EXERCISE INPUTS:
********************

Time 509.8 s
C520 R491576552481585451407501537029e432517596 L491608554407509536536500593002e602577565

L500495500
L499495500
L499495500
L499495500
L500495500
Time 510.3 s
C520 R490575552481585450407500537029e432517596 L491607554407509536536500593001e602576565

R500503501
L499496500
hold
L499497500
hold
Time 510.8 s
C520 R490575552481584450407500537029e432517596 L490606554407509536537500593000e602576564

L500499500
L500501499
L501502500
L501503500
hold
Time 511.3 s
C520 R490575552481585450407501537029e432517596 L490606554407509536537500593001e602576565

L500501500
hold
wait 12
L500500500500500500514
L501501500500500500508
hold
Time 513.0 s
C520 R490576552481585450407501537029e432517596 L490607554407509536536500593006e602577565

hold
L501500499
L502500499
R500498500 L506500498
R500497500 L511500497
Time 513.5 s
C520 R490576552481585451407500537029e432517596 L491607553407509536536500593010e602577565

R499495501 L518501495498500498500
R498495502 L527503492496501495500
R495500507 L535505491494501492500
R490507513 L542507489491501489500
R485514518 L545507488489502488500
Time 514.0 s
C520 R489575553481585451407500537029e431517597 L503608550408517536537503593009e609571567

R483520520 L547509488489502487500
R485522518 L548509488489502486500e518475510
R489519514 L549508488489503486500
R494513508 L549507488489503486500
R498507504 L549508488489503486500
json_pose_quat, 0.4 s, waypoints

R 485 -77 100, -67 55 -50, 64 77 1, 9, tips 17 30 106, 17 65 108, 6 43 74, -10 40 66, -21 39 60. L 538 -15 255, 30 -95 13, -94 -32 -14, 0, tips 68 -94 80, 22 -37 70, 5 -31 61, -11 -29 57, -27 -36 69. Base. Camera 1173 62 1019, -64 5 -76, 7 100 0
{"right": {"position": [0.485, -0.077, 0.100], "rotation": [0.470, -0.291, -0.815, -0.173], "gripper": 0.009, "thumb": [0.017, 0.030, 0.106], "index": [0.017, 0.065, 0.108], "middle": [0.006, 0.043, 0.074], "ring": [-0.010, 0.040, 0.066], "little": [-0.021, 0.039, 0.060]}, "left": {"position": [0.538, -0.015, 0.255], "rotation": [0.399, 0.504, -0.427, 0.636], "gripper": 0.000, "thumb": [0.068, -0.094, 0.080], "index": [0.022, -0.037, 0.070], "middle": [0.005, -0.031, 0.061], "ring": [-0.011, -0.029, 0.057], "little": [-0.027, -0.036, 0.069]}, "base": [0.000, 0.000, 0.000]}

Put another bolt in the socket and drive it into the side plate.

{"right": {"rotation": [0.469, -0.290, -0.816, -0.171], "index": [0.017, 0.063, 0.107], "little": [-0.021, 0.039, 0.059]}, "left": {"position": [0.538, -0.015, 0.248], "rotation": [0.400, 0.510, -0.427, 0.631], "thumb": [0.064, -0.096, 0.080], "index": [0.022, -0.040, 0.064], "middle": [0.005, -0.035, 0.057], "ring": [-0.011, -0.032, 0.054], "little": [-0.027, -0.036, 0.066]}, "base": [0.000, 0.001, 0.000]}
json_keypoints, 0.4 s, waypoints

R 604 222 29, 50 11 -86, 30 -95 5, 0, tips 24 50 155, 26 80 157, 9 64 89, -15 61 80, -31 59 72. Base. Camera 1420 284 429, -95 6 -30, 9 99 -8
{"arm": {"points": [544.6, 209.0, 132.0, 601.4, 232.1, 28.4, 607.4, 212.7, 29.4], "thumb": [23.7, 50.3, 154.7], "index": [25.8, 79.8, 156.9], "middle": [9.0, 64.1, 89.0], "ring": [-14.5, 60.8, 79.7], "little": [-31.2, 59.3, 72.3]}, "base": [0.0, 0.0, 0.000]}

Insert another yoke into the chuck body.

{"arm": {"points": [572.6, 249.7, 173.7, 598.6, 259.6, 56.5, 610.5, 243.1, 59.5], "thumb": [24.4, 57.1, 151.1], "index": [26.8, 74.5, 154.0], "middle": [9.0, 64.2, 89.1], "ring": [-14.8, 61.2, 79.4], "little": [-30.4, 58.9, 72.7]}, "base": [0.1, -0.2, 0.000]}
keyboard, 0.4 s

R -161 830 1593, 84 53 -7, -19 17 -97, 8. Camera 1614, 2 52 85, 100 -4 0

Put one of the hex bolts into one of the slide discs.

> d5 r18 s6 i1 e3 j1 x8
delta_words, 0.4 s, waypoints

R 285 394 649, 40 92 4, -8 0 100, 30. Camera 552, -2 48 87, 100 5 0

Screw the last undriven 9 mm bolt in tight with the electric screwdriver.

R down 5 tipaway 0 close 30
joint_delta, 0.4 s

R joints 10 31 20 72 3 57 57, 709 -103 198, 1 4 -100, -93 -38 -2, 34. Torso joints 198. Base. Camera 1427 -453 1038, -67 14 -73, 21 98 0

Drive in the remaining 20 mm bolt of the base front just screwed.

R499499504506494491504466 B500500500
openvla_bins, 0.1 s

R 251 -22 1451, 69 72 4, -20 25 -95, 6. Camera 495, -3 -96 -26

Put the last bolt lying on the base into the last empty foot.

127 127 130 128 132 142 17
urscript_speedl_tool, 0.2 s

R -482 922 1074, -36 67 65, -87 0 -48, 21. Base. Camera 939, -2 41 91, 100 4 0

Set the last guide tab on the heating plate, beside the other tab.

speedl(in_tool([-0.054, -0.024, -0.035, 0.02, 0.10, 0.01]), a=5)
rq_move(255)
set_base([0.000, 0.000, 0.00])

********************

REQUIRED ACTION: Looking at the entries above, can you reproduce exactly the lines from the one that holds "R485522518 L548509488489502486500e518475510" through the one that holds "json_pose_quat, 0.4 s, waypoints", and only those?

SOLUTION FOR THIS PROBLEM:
R485522518 L548509488489502486500e518475510
R489519514 L549508488489503486500
R494513508 L549507488489503486500
R498507504 L549508488489503486500
json_pose_quat, 0.4 s, waypoints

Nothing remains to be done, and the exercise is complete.